Ruang terbuka hijau merupakan bagian penting dari suatu kawasan, memiliki fungsi utama sebagai penunjang ekologis yang juga diperuntukkan
sebagai ruang terbuka penambah dan pendukung nilai kualitas lingkungan. Ruang terbuka hijau dipandang sebagai suatu ruang yang memiliki fungsi ekologis.

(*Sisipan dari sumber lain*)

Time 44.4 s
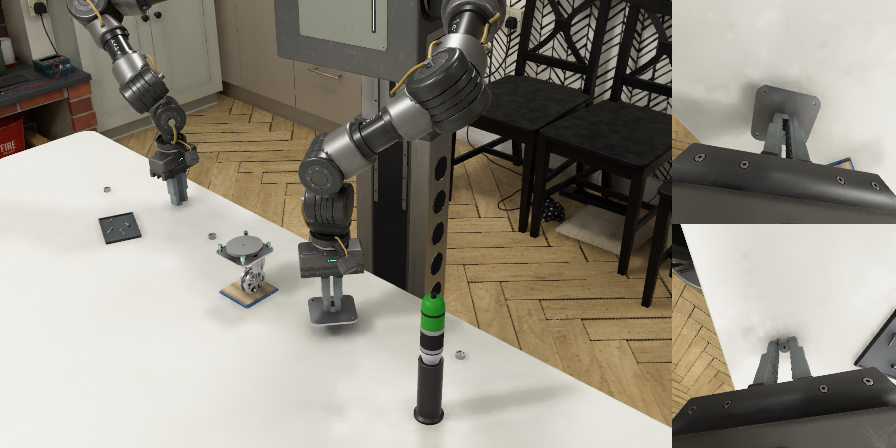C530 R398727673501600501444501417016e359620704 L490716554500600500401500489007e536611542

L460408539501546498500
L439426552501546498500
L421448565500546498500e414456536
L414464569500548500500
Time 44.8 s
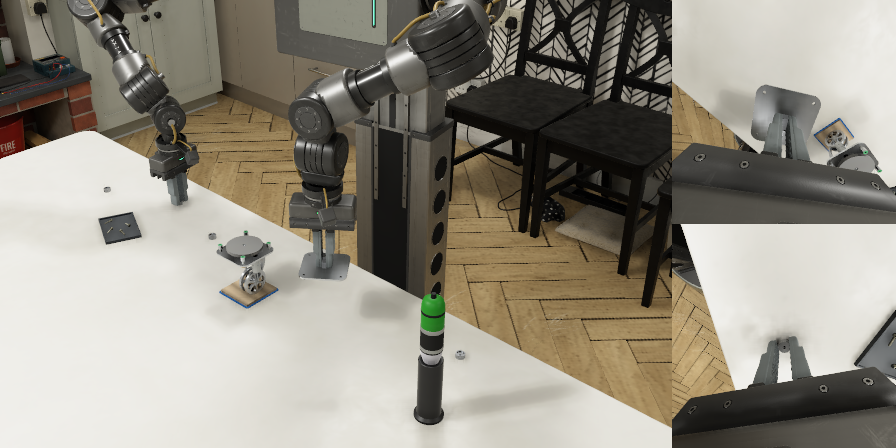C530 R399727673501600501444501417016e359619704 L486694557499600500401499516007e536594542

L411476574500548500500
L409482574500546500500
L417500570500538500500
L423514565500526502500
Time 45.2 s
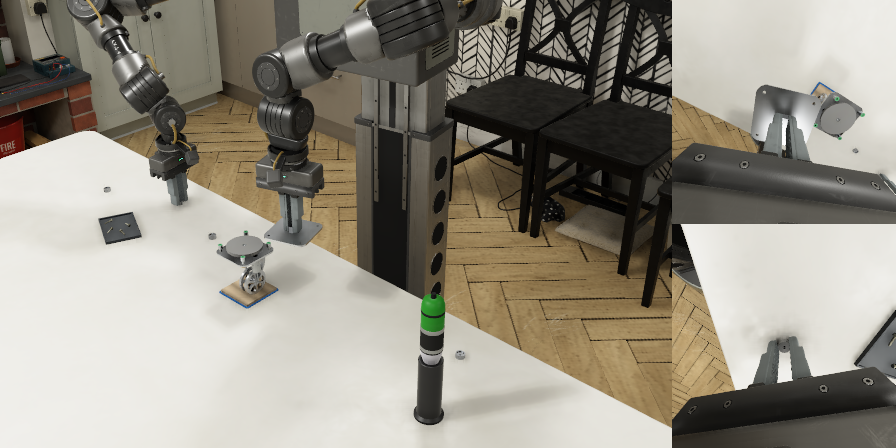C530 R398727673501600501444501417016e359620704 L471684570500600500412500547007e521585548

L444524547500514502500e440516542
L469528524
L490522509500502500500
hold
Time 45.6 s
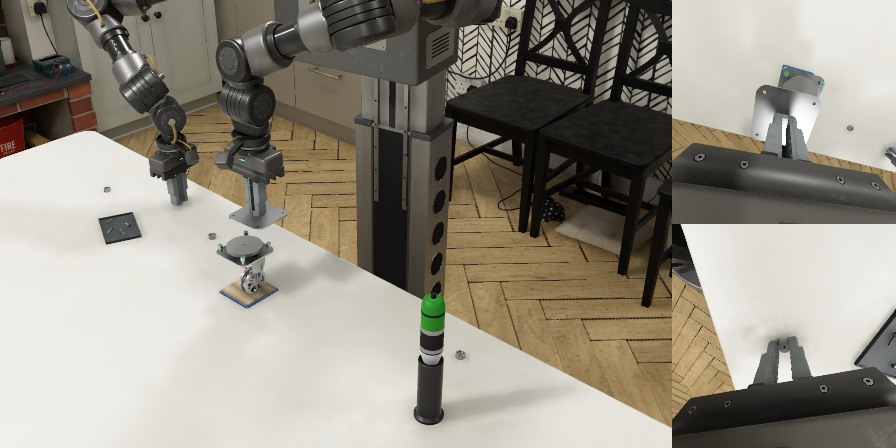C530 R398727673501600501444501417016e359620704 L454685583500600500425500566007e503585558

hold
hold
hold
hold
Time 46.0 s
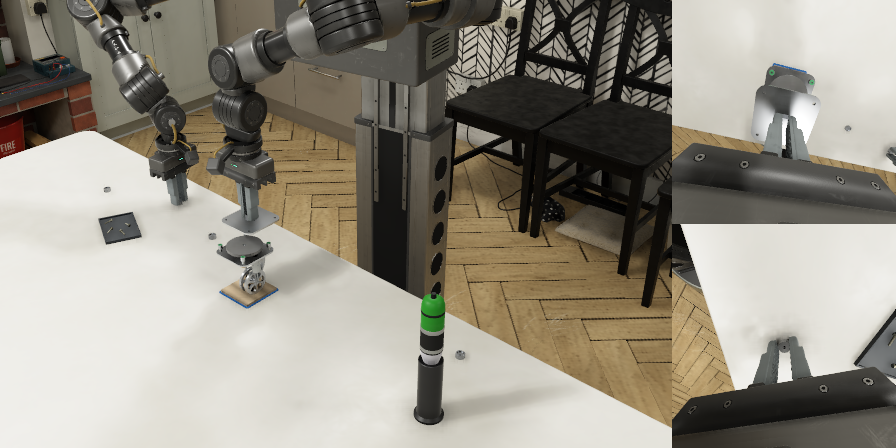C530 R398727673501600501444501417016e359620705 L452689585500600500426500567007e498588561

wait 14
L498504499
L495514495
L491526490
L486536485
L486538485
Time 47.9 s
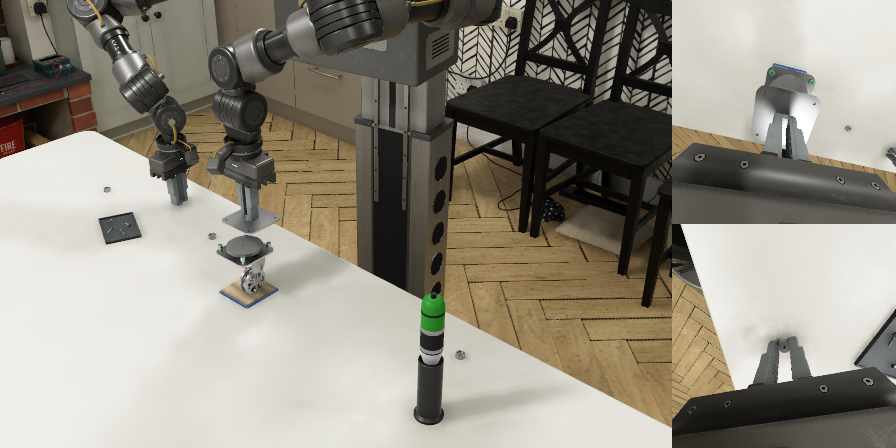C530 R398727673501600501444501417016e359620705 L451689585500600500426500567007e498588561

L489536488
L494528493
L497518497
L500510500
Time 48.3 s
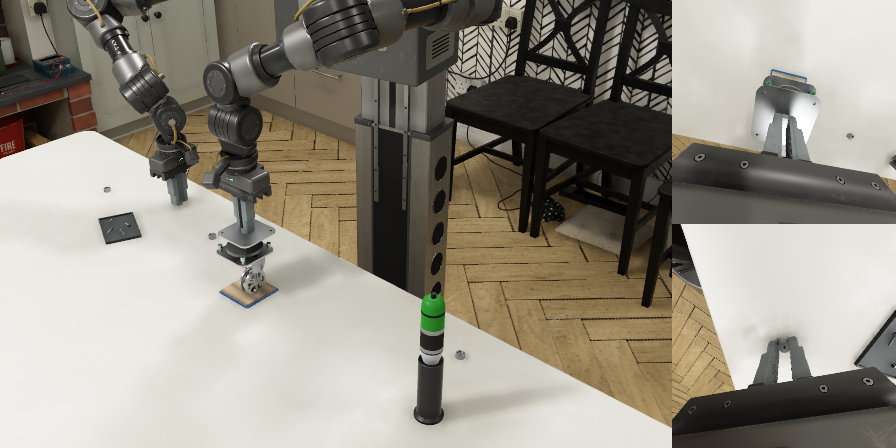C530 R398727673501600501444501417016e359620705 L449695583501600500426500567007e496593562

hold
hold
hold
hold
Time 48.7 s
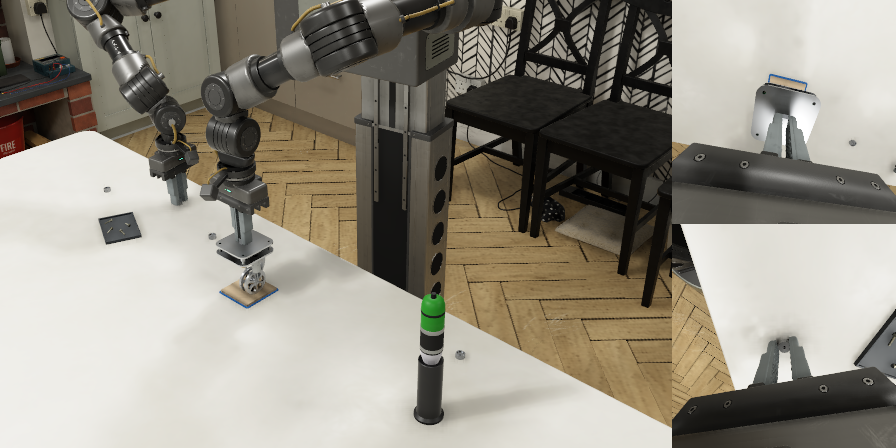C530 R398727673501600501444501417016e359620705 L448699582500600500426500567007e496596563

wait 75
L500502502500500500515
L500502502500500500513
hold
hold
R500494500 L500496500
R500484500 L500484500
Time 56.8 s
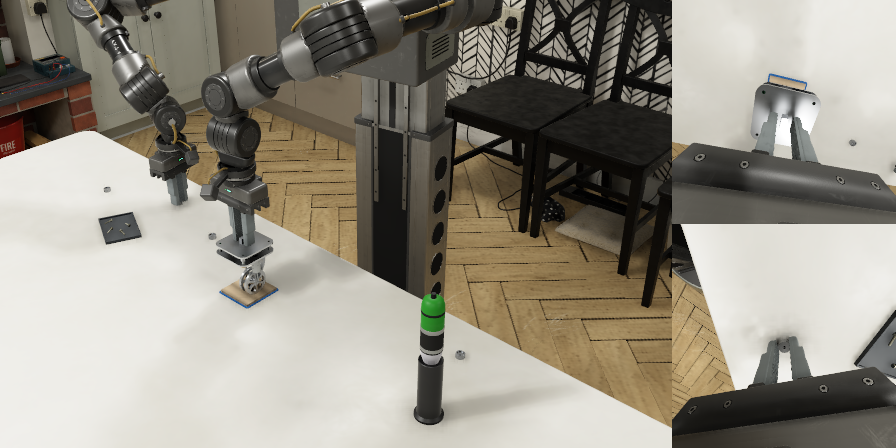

Keberadaan ruang terbuka hijau sangatlah diperlukan dalam mengendalikan dan memelihara integritas dan kualitas lingkungan Hakim, 2004. Menurut Peraturan
Pemerintah Nomor 63 Tahun 2002, pengadaan RTH ditujukan antara lain untuk menjaga kelestarian dan keseimbangan ekosistem yang meliputi unsur
lingkungan, sosial, dan budaya. Meskipun ruang terbuka hijau di Kabupaten Pesawaran terutama Kecamatan Punduh Pidada masih sangat mencukupi, namun
perencanaan dengan memperhatikan keberadaan ruang terbuka hijau sangatlah penting. Hal ini agar manfaat ruang terbuka hijau dapat dirasakan oleh masyarakat
serta menghindari terjadinya konversi lahan terbuka yang tidak terkontrol. Permasalahan utama di pesisir Kecamatan Punduh Pidada adalah konversi
mangrove menjadi tambak, namun di sisi lain tambak memerlukan mangrove untuk keberlanjutan tambak itu sendiri dan juga tambak sangat penting untuk
perekonomian masyarakat. Permasalahan kompleks yang terjadi di daerah pesisir Kabupaten Pesawaran ini dapat diatasi dengan perencanaan lanskap kawasan
wisata tambak, berdasarkan analisis kualitatif maupun kuantitatif, serta analisis spasial dengan memperhatikan rencana ruang terbuka hijau. Hal ini diharapkan
dapat menyeimbangkan keberadaan tambak dan mangrove serta mendukung visi pemerintah Kabupaten Pesawaran untuk mengembangkan pariwisata dan tambak
serta tetap dapat menjaga kualitas lingkungan dengan menata ruang terbuka hijau daerah pesisir.